In a family with the generalized form of epidermolysis bullosa simplex, Bonifas et al. (1991) found linkage to markers on chromosome 17 and identified a point mutation in the KRT14 gene (L384P; 148066.0001).
In affected members ... In a family with the generalized form of epidermolysis bullosa simplex, Bonifas et al. (1991) found linkage to markers on chromosome 17 and identified a point mutation in the KRT14 gene (L384P; 148066.0001). In affected members of a large Irish family with generalized EBS, Humphries et al. (1993) identified a heterozygous mutation in the KRT14 gene (M272R; 148066.0007). In affected members of a large Finnish family with the generalized Koebner type of EBS in which Ryynanen et al. (1991) found linkage to 12q, Dong et al. (1993) identified a heterozygous mutation in the KRT5 gene (L463P; 148040.0002).
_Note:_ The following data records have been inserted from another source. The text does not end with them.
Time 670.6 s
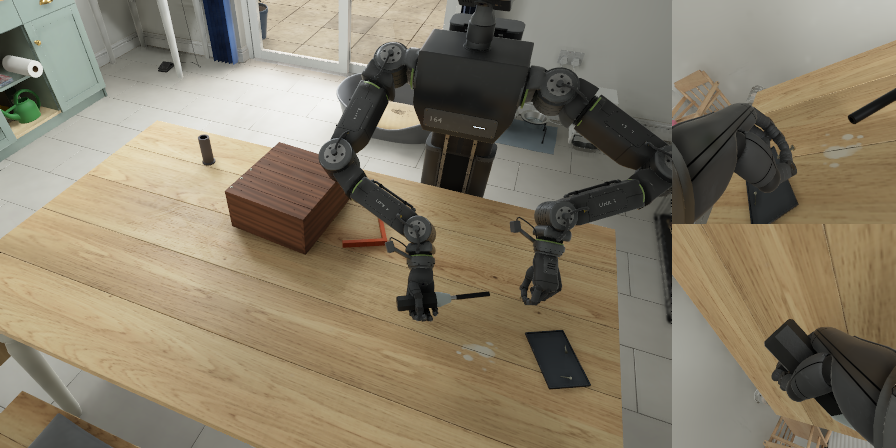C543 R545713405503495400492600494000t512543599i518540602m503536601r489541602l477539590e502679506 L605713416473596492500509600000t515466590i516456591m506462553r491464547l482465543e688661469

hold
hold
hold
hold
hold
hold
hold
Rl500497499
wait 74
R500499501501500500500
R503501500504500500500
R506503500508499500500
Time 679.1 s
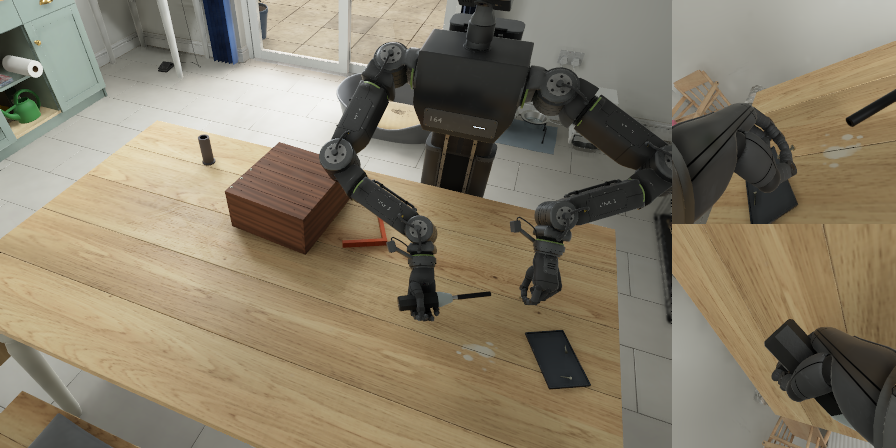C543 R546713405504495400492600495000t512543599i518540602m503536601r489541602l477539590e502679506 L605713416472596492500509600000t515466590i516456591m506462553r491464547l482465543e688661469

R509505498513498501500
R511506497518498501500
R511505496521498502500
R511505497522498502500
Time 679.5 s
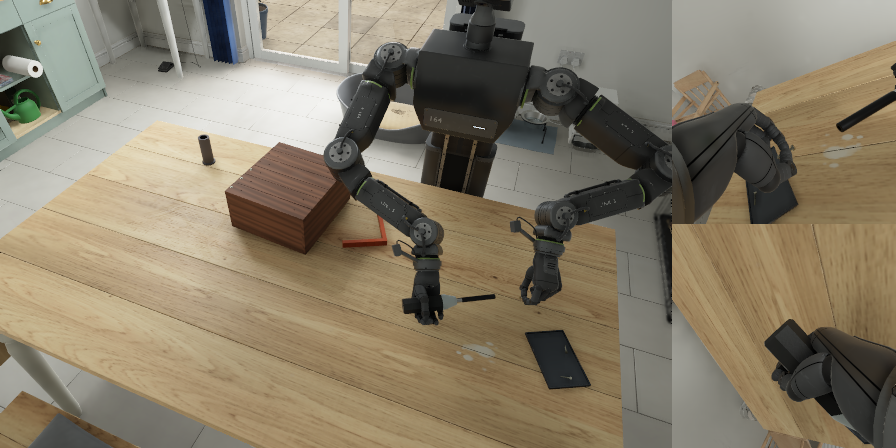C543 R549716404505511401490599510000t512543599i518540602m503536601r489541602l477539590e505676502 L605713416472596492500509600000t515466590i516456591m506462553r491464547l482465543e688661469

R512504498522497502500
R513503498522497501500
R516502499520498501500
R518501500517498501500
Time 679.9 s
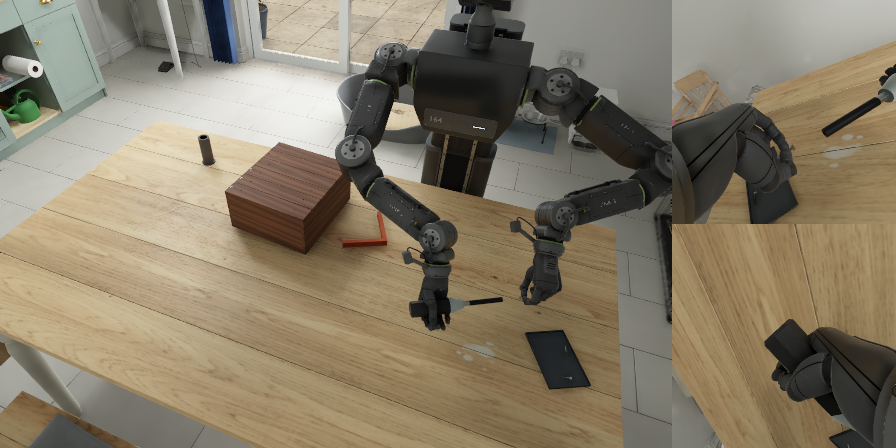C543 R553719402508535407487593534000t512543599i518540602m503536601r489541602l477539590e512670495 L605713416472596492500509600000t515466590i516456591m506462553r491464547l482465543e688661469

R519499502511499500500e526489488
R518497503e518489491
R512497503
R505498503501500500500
In affected members of a family with autosomal dominant epidermolysis bullosa simplex, Stephens et al. (1995) identified a heterozygous mutation in the KRT5 gene (K173N; 148040.0006). One family member was homozygous for the K173N allele, having inherited it from each of her affected first-cousin parents. However, this patient showed no significant differences in either the clinical severity or the ultrastructural organization of the homozygous keratin intermediate filament cytoskeleton. These data demonstrated that the K173N mutation behaves as a fully dominant allele. Among 18 families with various forms of EBS, Pfendner et al. (2005) identified KRT5 mutations in 7 probands and KRT14 mutations in 11 probands, indicating that mutations in either gene can result in EBS at approximately equal frequencies. A large number (15 of 18) were de novo mutations. The clinical spectrum was highly variable.